Save the following as $HOME/.condarc:

always_copy: true

envs_dirs:
  - /data/user/$USER/conda/envs

pkgs_dirs:
  - /data/user/$USER/conda/pkgs
  - $ANACONDA_PREFIX/conda/pkgs

channels:
  - conda-forge
  - nodefaults

Run conda info to check that the variables are being set correctly.

Creating environments

We will create an environment named myenv which uses an older version of numpy, e.g. to test for backwards compatibility of our code (the -q and --yes switches are just for not getting prompted and disabling the progress bar). The environment will be created in the default location as defined by the .condarc configuration file (see above).

~ $ conda create -q --yes -n 'myenv1' numpy=1.8 scipy ipython

Fetching package metadata: ...
Solving package specifications: .
Package plan for installation in environment /gpfs/home/feichtinger/conda-envs/myenv1:

The following NEW packages will be INSTALLED:

    ipython:    2.3.0-py27_0
    numpy:      1.8.2-py27_0
    openssl:    1.0.1h-1
    pip:        1.5.6-py27_0
    python:     2.7.8-1
    readline:   6.2-2
    scipy:      0.14.0-np18py27_0
    setuptools: 5.8-py27_0
    sqlite:     3.8.4.1-0
    system:     5.8-1
    tk:         8.5.15-0
    zlib:       1.2.7-0

To activate this environment, use:
$ source activate myenv1

To deactivate this environment, use:
$ source deactivate

The created environment contains just the packages that are needed to satisfy the requirements and it is local to your installation. The python installation is even independent of the central installation, i.e. your code will still work in such an environment, even if you are offline or AFS is down. However, you need the central installation if you want to use the conda command itself.

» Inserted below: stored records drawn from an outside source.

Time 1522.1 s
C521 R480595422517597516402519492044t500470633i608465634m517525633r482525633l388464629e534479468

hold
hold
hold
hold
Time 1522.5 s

Packages for your new environment will be either copied from the central one into your new environment, or if there are newer packages available from anaconda and you did not specify exactly the version from our central installation, they may get downloaded from the web. **This will require significant space in the envs_dirs that you defined in .condarc. If you create other environments on the same local disk, they will share the packages using hard links.

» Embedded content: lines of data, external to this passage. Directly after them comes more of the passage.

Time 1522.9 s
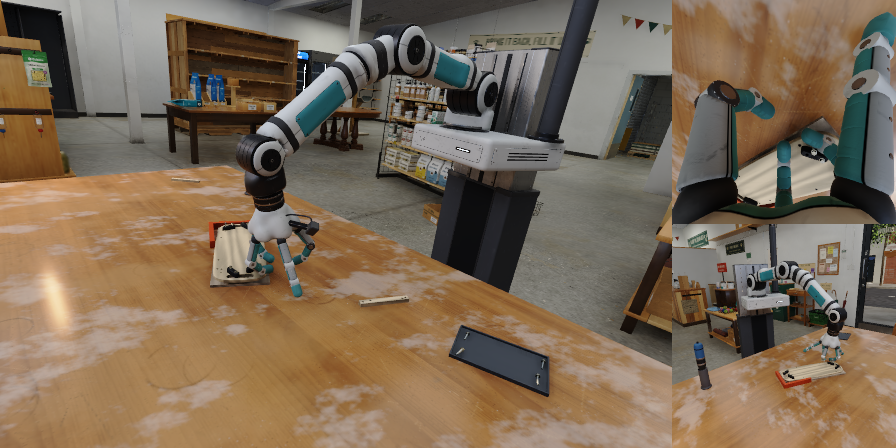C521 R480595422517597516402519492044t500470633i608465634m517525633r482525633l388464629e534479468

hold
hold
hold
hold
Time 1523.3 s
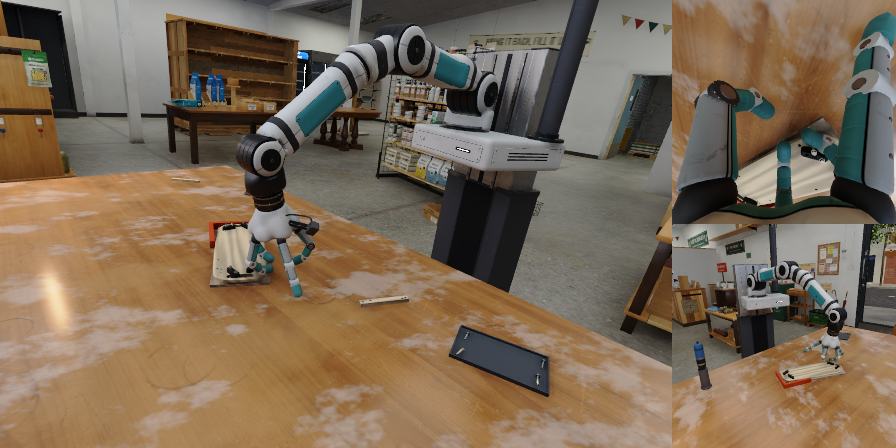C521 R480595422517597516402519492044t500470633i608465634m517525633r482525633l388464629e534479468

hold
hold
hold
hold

We can switch to the newly created environment with the conda activate command.

$ conda activate myenv1

{% include callout.html type="info" content="Note that anaconda's activate/deactivate scripts are compatible with the bash and zsh shells but not with [t]csh." %}

Let's test whether we indeed got the desired numpy version:

$ python -c 'import numpy as np; print np.version.version'

1.8.2

You can install additional packages into the active environment using the conda install command.

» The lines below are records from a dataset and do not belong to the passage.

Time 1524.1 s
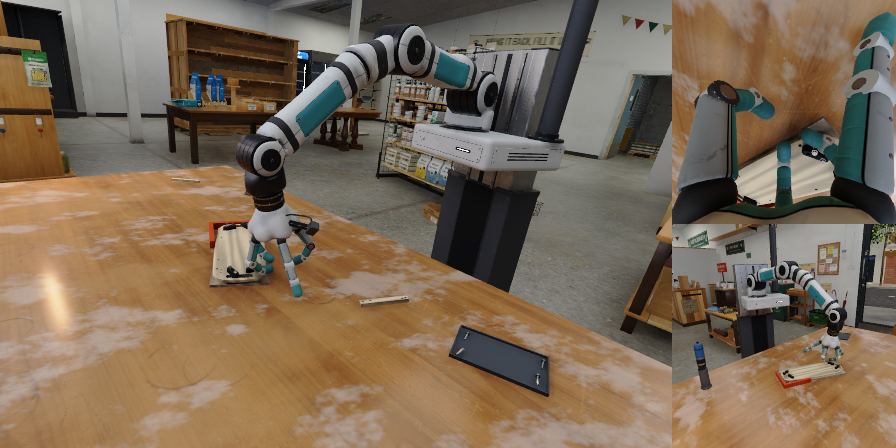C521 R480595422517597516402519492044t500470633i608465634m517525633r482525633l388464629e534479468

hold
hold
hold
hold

$ conda install --yes -q bottle

Fetching package metadata: ...
Solving package specifications: .
Package plan for installation in environment /gpfs/home/feichtinger/conda-envs/myenv1:

The following NEW packages will be INSTALLED:

    bottle: 0.12.5-py27_0

Jupyterhub

Jupyterhub is a service for running code notebooks on the cluster, particularly in python. It is a powerful tool for data analysis and prototyping. For more infomation see the Jupyterhub documentation.

Pythons to avoid

Avoid using the system python (/usr/bin/python). It is intended for OS software and may not be up to date.

Also avoid the 'python' module (module load python). This is a minimal install of python intended for embedding in other modules.